Introduction to error-correcting codes#

FCCT 1990 Hill, Raymond. A First Course in Coding Theory. Clarendon Press: Oxford Applied Mathematics and Computing Science Series.


Programming Environment#

Hide code cell source
import numpy  as np
import pandas as pd

import matplotlib        as mpl
import matplotlib.pyplot as plt
plt.style.use('ggplot');
plt.rcParams.update({'text.usetex' : True});
%matplotlib inline

from   collections import defaultdict
from   itertools   import combinations,product
import itertools

from typing import Set

from IPython.display import display, Math

from   datetime import datetime as d
import locale                   as l
import platform                 as p
import sys                      as s

pad = 20
print(f"{'Executed'.upper():<{pad}}: {d.now()}")
print()
print(f"{'Platform'   :<{pad}}: "
      f"{p.mac_ver()[0]} | "
      f"{p.system()} | "
      f"{p.release()} | "
      f"{p.machine()}")
print(f"{''           :<{pad}}: {l.getpreferredencoding()}")
print()
print(f"{'Python'     :<{pad}}: {s.version}")
print(f"{''           :<{pad}}: {s.version_info}")
print(f"{''           :<{pad}}: {p.python_implementation()}")
print()
print(f"{'Matplotlib' :<{pad}}: {mpl.__version__}")
print(f"{'NumPy'      :<{pad}}: {np .__version__}")
EXECUTED            : 2024-05-21 15:46:16.115980

Platform            : 14.4.1 | Darwin | 23.4.0 | arm64
                    : UTF-8

Python              : 3.11.9 | packaged by conda-forge | (main, Apr 19 2024, 18:34:54) [Clang 16.0.6 ]
                    : sys.version_info(major=3, minor=11, micro=9, releaselevel='final', serial=0)
                    : CPython

Matplotlib          : 3.8.4
NumPy               : 1.26.4
Hide code cell source
def rc (q : int,
        n : int) -> Set[str]:
  """Repetition Code
  Generate a q-ary repetition block code of length n.
  """
  S=set()
  for i in range(q):
    S.add(str(i)*n)
  return S

def fqn (q : int,
         n : int,
         g : int = 0) -> Set[str]:
  """Construct a linear space of dimension n over a finite field of order q.
  
  Parameters
  ==========
  g : If the space is very large, opt for the first g elements of a generator object.
  """
  if bool(g):
    f=itertools.product(range(q),repeat=n)
    return set(''.join(str(i) for i in next(f)) for _ in range(g))
  else:
    return {''.join(str(bit) for bit in word) for word in itertools.product(range(q),repeat=n)}

def qarycode_to_nbitstring (code={'3121','2101'},k=4):
  """Convert a q-ary code """
  for n in code:
    print(' '.join(format(int(i),f'0{k}b') for i in n))

def hd (a : str = '1001',
        b : str = '0101') -> int:
  """HAMMING DISTANCE
  
  Parameters
  ==========
  x : str
  y : str

  Return
  ======
  int
  """
  assert len(a) == len(b), 'x and y must have the same length'
  return sum(x!=y for x,y in zip(a,b))

def nbfmd (c  : Set[str],
           pr : bool = False) -> np.float16:
  """NAIVE BRUTE FORCE MINIMUM DISTANCE d(C)

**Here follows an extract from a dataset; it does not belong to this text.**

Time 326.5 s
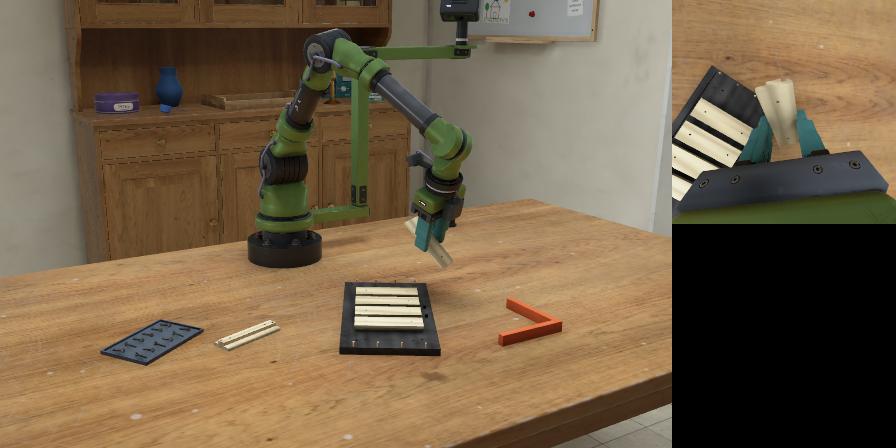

  Computes the pairwise Hamming distance for all codewords and returns the minimum value.

  This is a naive (i.e., non vectorized) implementation using nested for loops.
  
  Parameters
  ==========
  c  : code
  pr : Print intermediate steps.

  Returns
  =======
  d(C)
  """

  # convert a set of string vectors to a 2D NumPy array of integers
  c=np.array([list(codeword) for codeword in c],dtype=np.float16)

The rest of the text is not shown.